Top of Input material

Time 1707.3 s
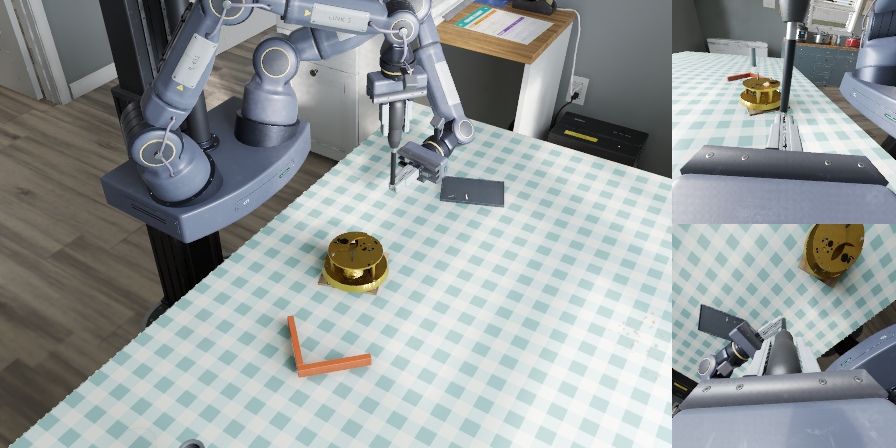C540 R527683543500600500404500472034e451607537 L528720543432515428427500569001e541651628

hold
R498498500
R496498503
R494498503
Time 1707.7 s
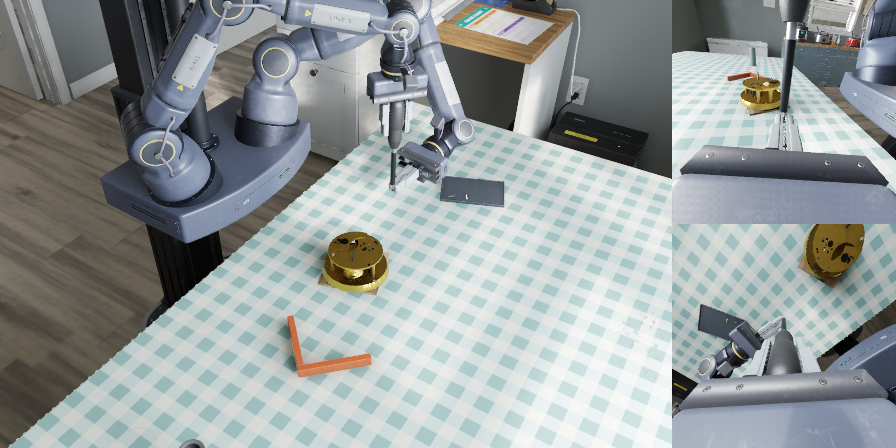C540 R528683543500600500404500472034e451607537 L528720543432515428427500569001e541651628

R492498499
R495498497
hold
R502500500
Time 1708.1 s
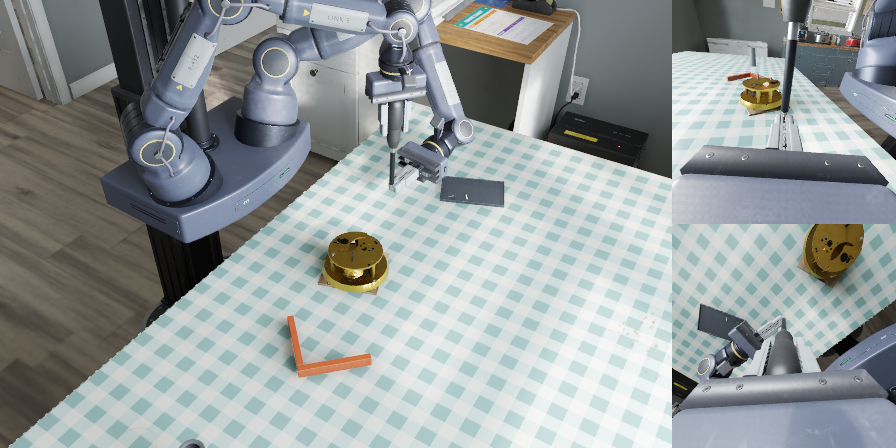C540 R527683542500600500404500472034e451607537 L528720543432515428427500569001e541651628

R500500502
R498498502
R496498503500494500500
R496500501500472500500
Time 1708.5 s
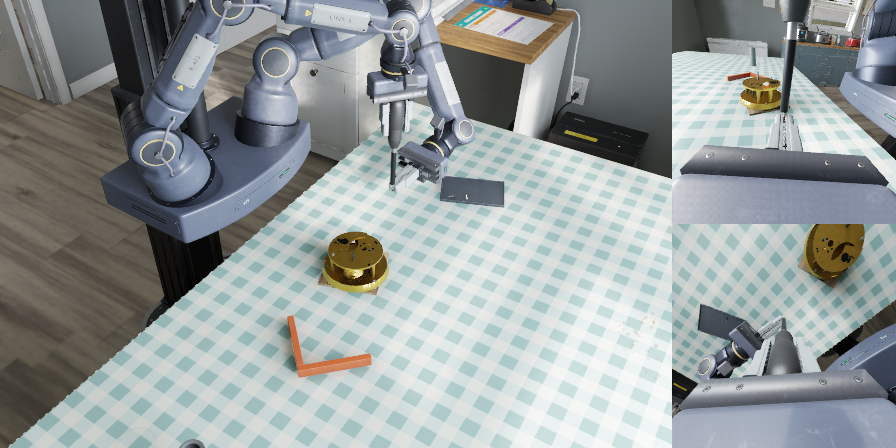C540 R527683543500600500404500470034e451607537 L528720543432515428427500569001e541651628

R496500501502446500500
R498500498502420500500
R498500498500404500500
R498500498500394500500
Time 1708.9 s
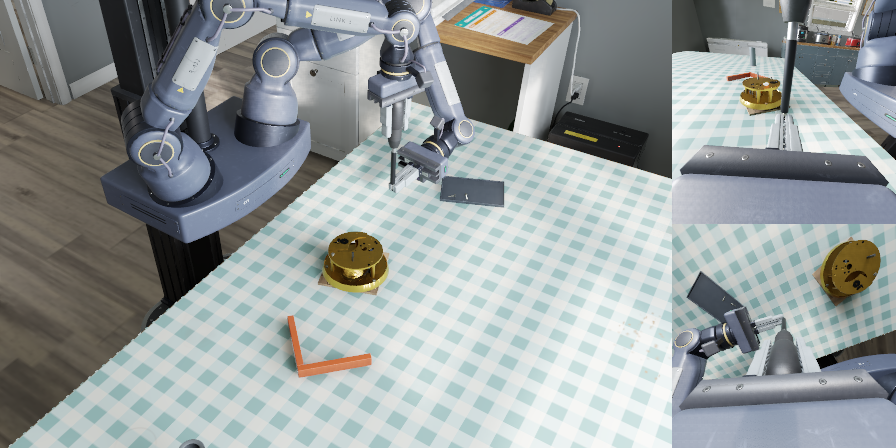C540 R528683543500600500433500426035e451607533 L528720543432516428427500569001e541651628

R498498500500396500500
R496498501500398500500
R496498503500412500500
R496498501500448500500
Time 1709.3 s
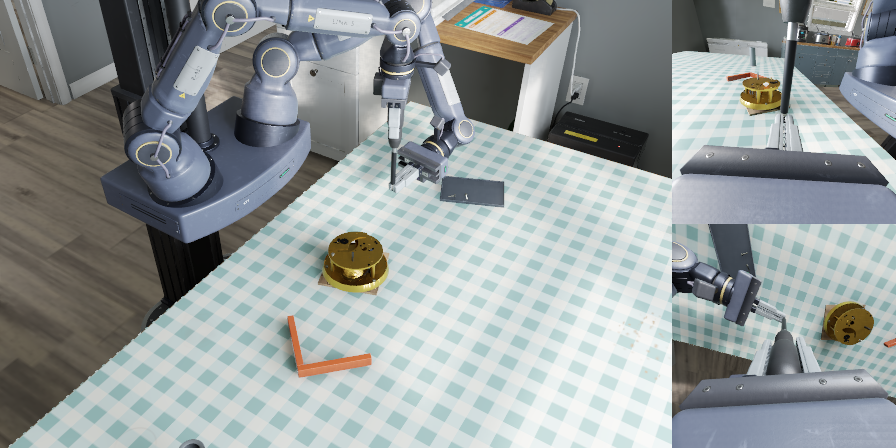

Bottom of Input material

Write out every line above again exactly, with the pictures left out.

Time 1707.3 s
C540 R527683543500600500404500472034e451607537 L528720543432515428427500569001e541651628

hold
R498498500
R496498503
R494498503
Time 1707.7 s
C540 R528683543500600500404500472034e451607537 L528720543432515428427500569001e541651628

R492498499
R495498497
hold
R502500500
Time 1708.1 s
C540 R527683542500600500404500472034e451607537 L528720543432515428427500569001e541651628

R500500502
R498498502
R496498503500494500500
R496500501500472500500
Time 1708.5 s
C540 R527683543500600500404500470034e451607537 L528720543432515428427500569001e541651628

R496500501502446500500
R498500498502420500500
R498500498500404500500
R498500498500394500500
Time 1708.9 s
C540 R528683543500600500433500426035e451607533 L528720543432516428427500569001e541651628

R498498500500396500500
R496498501500398500500
R496498503500412500500
R496498501500448500500
Time 1709.3 s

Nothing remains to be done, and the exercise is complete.